Afrika asıllı bu atasözü ebeveynlerin, çocukların büyüyüp gelişmesi için ne kisimar çok takviyeye ve yardıma gereksinim duyduklarını epey naif …
Afrika asıllı bu atasözü ebeveynlerin, çocukların büyüyüp gelişmesi için ne kisimar çok takviyeye ve yardıma gereksinim duyduklarını epey naif bir halde anlatıyor.

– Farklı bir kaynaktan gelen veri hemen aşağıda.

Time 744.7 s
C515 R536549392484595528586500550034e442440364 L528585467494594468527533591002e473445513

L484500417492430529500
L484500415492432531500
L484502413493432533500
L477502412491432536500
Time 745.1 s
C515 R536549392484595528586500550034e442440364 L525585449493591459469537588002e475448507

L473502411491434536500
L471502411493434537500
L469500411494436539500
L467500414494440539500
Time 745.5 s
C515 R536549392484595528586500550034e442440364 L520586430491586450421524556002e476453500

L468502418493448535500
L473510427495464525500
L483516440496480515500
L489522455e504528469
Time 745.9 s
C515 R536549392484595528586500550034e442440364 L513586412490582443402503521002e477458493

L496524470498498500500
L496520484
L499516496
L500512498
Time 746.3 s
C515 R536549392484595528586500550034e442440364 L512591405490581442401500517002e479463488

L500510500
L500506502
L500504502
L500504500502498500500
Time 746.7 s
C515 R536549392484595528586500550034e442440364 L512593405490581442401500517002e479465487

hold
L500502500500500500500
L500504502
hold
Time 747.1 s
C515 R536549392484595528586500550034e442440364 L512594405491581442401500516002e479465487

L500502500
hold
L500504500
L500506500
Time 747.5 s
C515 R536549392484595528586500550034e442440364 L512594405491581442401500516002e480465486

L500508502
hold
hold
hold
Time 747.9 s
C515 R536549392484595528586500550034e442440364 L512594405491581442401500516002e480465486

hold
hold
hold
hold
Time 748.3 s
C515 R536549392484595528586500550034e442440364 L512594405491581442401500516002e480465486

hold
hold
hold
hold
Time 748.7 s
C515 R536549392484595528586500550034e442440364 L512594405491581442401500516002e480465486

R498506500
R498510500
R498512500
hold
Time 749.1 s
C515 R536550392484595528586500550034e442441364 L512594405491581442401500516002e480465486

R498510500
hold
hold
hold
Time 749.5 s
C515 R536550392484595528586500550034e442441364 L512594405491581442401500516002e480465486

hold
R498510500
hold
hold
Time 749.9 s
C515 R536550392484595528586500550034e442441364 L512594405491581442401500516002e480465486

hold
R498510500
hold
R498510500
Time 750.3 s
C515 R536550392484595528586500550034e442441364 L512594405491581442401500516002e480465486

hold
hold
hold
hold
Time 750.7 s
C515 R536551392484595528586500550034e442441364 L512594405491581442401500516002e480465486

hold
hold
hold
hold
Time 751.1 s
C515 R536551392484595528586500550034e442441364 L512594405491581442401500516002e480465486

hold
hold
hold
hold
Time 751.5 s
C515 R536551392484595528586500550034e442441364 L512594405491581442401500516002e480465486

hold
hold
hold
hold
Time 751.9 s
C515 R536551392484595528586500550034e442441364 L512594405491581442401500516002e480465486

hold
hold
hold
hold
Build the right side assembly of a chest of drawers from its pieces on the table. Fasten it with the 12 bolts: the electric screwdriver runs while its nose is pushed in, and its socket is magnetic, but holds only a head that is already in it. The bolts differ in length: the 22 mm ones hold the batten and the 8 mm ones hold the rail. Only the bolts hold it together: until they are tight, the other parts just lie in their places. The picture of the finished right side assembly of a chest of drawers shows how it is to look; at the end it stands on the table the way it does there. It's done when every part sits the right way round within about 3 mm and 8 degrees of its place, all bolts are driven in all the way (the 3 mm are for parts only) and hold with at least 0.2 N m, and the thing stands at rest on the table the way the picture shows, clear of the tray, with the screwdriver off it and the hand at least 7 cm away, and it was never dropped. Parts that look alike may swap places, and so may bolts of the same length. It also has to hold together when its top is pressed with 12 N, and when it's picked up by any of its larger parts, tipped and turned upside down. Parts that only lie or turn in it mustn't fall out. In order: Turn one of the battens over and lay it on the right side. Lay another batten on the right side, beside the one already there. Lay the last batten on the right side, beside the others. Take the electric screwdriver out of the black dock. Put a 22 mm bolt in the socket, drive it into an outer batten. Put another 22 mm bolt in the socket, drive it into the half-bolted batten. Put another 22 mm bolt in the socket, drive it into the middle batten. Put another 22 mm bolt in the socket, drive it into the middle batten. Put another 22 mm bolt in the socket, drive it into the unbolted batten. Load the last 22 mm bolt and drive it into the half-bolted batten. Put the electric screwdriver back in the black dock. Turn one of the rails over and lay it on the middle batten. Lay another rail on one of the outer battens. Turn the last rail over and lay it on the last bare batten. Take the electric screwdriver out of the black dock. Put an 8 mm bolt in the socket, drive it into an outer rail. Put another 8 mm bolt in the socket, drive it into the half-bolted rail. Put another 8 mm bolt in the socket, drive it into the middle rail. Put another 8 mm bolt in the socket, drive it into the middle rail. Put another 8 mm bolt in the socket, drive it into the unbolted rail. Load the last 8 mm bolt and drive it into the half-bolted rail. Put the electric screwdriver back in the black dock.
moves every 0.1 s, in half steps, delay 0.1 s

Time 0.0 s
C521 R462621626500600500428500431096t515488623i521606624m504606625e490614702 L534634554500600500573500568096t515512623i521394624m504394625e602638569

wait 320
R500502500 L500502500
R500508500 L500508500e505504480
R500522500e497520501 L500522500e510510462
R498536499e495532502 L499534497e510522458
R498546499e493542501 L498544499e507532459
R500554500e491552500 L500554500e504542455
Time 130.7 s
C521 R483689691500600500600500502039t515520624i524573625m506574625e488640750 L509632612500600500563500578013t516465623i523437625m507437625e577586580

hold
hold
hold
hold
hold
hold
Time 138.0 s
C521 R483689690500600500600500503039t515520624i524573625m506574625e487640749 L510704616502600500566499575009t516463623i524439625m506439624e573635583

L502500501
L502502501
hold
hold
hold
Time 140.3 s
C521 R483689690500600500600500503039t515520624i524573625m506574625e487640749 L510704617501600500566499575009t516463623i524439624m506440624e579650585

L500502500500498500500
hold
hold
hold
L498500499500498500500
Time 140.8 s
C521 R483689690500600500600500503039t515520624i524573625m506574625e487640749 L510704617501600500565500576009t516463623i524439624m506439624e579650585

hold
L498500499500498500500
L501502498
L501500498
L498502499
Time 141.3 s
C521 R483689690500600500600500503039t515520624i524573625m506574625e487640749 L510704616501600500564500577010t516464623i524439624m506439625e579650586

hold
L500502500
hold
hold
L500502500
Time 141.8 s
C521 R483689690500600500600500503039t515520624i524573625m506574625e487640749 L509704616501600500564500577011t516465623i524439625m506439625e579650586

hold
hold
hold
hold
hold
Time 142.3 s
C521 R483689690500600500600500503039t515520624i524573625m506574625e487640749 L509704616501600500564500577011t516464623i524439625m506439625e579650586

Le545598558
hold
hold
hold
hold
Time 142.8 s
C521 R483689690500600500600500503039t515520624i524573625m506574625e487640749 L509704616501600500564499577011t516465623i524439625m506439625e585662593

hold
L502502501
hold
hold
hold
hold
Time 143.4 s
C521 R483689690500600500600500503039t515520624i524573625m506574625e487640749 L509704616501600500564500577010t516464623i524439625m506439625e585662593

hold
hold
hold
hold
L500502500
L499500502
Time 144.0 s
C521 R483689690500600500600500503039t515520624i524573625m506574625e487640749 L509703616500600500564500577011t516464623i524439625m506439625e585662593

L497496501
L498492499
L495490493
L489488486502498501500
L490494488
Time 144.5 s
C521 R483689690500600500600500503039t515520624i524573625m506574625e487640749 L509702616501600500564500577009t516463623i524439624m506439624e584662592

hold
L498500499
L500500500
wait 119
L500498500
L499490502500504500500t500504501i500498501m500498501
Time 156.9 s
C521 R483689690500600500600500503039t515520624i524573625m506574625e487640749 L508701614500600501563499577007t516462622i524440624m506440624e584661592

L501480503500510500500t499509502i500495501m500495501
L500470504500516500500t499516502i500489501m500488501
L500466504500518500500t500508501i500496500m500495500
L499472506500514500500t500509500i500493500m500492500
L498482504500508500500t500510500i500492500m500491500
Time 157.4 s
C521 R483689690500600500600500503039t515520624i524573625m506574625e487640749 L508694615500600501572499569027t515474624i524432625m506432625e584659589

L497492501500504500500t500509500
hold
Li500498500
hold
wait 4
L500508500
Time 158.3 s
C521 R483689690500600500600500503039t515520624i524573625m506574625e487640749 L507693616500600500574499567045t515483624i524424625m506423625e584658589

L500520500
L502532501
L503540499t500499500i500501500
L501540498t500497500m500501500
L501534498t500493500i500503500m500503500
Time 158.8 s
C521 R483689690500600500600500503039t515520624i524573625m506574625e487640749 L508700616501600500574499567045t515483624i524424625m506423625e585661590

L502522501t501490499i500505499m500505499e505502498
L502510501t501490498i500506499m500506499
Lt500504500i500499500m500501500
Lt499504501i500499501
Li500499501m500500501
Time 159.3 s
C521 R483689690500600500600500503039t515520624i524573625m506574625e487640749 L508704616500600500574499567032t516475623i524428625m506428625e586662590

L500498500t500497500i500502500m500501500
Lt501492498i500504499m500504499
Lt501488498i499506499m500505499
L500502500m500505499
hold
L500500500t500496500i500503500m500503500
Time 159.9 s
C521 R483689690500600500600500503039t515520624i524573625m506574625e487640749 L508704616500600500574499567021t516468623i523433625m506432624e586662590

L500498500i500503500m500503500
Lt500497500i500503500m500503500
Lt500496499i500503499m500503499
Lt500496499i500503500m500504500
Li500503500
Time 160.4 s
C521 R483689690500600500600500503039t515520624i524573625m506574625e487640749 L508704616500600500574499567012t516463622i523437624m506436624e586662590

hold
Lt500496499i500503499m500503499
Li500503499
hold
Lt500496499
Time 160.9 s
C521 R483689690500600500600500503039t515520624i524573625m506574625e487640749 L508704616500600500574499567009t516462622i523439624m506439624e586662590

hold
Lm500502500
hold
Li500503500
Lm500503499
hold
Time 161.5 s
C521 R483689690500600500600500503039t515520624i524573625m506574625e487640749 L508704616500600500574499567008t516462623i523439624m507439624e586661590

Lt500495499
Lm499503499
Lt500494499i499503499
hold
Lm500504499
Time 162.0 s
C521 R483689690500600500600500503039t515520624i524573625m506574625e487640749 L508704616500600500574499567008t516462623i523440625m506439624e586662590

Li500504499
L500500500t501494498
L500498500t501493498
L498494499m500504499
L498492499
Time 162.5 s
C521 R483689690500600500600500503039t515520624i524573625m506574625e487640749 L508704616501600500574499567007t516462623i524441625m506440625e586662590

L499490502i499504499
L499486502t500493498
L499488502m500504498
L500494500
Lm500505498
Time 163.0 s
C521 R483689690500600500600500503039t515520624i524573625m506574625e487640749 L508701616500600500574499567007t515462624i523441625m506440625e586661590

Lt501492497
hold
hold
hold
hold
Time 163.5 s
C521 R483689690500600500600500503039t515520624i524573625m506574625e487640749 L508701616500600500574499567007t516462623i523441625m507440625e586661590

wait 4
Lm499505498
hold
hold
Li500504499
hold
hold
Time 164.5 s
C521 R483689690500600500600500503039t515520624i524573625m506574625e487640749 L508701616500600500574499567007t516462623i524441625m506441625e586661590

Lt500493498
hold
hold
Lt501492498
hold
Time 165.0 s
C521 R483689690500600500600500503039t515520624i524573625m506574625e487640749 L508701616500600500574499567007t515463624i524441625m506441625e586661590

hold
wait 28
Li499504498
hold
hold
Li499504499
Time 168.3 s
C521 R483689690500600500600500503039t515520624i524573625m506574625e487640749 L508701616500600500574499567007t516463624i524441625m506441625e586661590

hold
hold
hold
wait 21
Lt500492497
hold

Çocukların bakımında ve gelişiminde kimlerin rol alacağı, sorumlulukların nasıl paylaşılacağı, annenin belirleyici rolünün yanında babanın sorumluluğunun neler olacağı üzere sorular ile aileler sıklıkla karşılaşmaktisimır. Kisimınlar, bebekleri rahimlerine düştükten çabucak sonra anneliğe hormonal olarak hazırlansalar ve pek çok şeyi yapmaya istekli olsalar da onların güçlerinin tükeneceğini ve dayanağa muhtaçlıkları olduğunu unutmamak gerekir. Hatta ne acıdır ki, ülkemizde “saçını süpürge eden ana” imajı o kisimar güçlüdür ki yardım davetinde bulunan, dayanak almak için yollar arayan anneler bazen değişik karşılanabilmektedir.
Bir bebeği büyütmekten konuşurken çalışan annelerden bahsetmemek olmaz. Kisimınların anne rolünün yanında iş hayatındaki etkin rolü bu bakım sürecini biraz daha zorlaştırmaktisimır. Anneliğin yüklediği sorumlulukları yerine getirirken, başka taraftan var olan potansiyelini iş hayatında kullanmak isteyen kisimınlar, bunun zorluğunu yaşisimıklarını lisana getirmektedirler. Ülkemizde bundan bahsetmek vakit zaman sıkıntı olabilir zira, yıllar içinde değişen aile yapısı ile ilgili şuur şimdi oluşmaktisimır. Yeni yeni şekillenen toplumsal şuurun haricinde bu rol karmaşasını tetikleyen öbür husus, çocukların bakımı için devlet tarafından yapılan düzenlemelerdeki eksikliklerdir. Özetle; çalışan annelerin başını, çocuğun bakımında kim rol oynayacak, meskenin büyüklerinden yardım istenirse bu nasıl çözümlenecek, okula başlama yaşı ne olacak, kime güvenmeliyim soruları sıklıkla kurcalamaktisimır.
Tüm bu karmaşanın tahminen de düzenleme eksikliklerinin ortasında unutulmaması gereken tek şey, daha evvelki yazılarımda da belirttiğim üzere ebeveynin çocuğa ayırdığı müddet içinde tüm varlığıyla orisima olmaya çalışmasıdır. Aslında çocuğa sağlanan tüm kaideler onu, ebeveynlerin çok korktuğu geleceğe hazırlamak için sisimece birer araçtır. Ona sunulan en büyük armağan ebeveynin ya da çocuğa bakım verenin sevgi ve istekle vaktini ona ayırmasıdır.
Umut ediyorum ki ülkemizdeki değişimler geleceğimizin formlandığı, kültürümüzün bir sonraki kuşağa aktarıldığı aile örgütlenmesi için işe fayda çözümlemeler getirir ve aile dostu ekonomiler oluşmaya başlar.
Düzgün niyetlerimizi belirtirken, dünyayla, ailemizle ilgili değiştirmek istediğimiz bir şey varsa bunun için birinci evvel kendi yapabileceklerimize odaklanalım. Bunu başlangıç kabul edelim ve birinci isimımı biz atalım.
Zira unutmayalım; bir insan değişir, dünya değişir.